Здесь и сейчас реальность жестока. Дни тянулись. Я приходила снова и снова, наблюдала, как голубой свет в его глазах постепенно тускнел, превращаясь в серый. Сейчас я видела, как он уходил. Не стремительно, нет. Его уход был похож на затухающую свечу: пламя колышется, упрямо борется с темнотой, но воска становится всё меньше. Я держала его ладонь в своей, но она уже была холоднее, чем прежде. Его дыхание становилось прерывистым, словно воздух вдыхался с боем, как самая трудная из битв. И мне было страшно. Страшно до дрожи, до боли в груди, до того, что хотелось закричать на весь мир и потребовать справедливости. Но я молчала. Я не имела права дать ему услышать мой крик. Всё, что он должен был знать — это то, что я рядом. Но он сам чувствовал это. Иногда Клод признавался:
— Знаешь, я всегда думал, что у меня впереди будет столько времени... Что я успею увидеть мир, построить что-то своё, любить по-настоящему... А теперь каждый день кажется украденным. Но когда ты здесь, я не думаю о смерти. Я думаю о том, что живу.
И я видела, что это правда. Его дыхание становилось ровнее, он меньше морщился от боли, когда я сидела рядом, гладила его волосы и рассказывала о самых простых вещах: о том, как в мастерской отец снова уронил молоток, как Тикки капризничала, что я не ела вовремя, как весна за окном обещала скорое тепло. Он слушал и закрывал глаза, будто позволял моим словам вплестись в его последние часы.
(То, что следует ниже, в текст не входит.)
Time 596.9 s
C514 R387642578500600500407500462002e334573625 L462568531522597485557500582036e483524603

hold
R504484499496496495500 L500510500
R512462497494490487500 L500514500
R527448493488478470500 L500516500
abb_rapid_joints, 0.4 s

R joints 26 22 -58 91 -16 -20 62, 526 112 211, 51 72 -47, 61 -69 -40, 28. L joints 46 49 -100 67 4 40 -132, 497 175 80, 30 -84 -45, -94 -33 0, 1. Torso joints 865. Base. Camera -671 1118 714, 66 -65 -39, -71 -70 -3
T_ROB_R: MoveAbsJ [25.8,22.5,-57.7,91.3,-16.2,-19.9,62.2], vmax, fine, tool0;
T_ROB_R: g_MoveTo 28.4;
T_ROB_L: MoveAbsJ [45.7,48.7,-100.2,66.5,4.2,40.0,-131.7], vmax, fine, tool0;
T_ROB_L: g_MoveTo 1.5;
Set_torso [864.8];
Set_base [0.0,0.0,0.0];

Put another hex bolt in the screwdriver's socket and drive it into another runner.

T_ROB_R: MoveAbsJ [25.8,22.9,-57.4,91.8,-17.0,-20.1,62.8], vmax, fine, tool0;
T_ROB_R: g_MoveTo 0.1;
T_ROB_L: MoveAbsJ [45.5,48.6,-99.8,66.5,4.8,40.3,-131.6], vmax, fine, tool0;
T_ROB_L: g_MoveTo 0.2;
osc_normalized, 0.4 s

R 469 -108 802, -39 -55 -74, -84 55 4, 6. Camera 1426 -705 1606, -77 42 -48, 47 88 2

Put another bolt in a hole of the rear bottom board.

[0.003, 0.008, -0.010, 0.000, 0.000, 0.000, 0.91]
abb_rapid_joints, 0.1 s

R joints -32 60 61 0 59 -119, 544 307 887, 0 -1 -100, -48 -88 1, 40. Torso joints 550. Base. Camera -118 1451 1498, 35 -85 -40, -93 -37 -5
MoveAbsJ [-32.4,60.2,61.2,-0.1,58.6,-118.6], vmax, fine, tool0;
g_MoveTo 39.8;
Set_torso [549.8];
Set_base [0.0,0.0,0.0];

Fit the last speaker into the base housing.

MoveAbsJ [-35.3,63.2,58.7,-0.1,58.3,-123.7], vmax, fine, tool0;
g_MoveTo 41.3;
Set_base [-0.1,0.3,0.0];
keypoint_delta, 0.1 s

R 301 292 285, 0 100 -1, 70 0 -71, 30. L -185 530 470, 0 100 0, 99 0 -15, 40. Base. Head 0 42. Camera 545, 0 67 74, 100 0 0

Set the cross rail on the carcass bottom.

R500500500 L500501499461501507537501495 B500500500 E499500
С каждым днём его плечи казались тоньше, движения — медленнее, а дыхание — тише. И всё же он пытался держаться ради меня. Иногда, когда я думала, что он спит, он тихо шептал:
— Если бы я мог, я бы никогда не оставил тебя одну.
В его голосе было столько боли и нежности, что сердце моё рвалось на части. Я понимала: мы мечтали быть рядом всегда, умереть в один день, но мечты не всегда становятся реальностью.
В последний вечер я сидела рядом и ощущала, как время ускоряется, как часы тикали громче обычного. Его глаза уже не были голубыми — серые, уставшие, но всё ещё ищущие мой взгляд. Он слабо сжал мою руку, и я почувствовала, как всё его существо цепляется за это касание, будто оно последнее.
— Спасибо, что осталась, — выдохнул он. Его голос был почти не слышен, но я уловила каждое слово.
Я гладила его волосы, вдыхала запах больничной стерильности и знала — вот оно, прощание. В груди всё ломалось, в глазах горели слёзы, но я не смела заплакать, не хотела, чтобы его последние мгновения были наполнены моей слабостью.
И когда его пальцы наконец обмякли в моей ладони, я почувствовала, как кусок моей души ушёл вместе с ним. И теперь я осталась одна в этом холодном, слишком пустом мире, где больше не было его улыбки, его взгляда, его голоса. Я помнила, как он однажды сказал:"Твои слёзы — как дождь. После них всё будет расти". Но здесь, в этих стенах, ничто не росло. Здесь всё только умирало.
Но в тот миг я знала: часть меня всегда будет там, рядом с ним, в этих серых глазах, которые когда-то сияли небесной глубиной. Даже смерть не сможет забрать у меня то, что было между нами. Но она забрала самое главное — его самого. Он ушёл, а я осталась — чтобы помнить.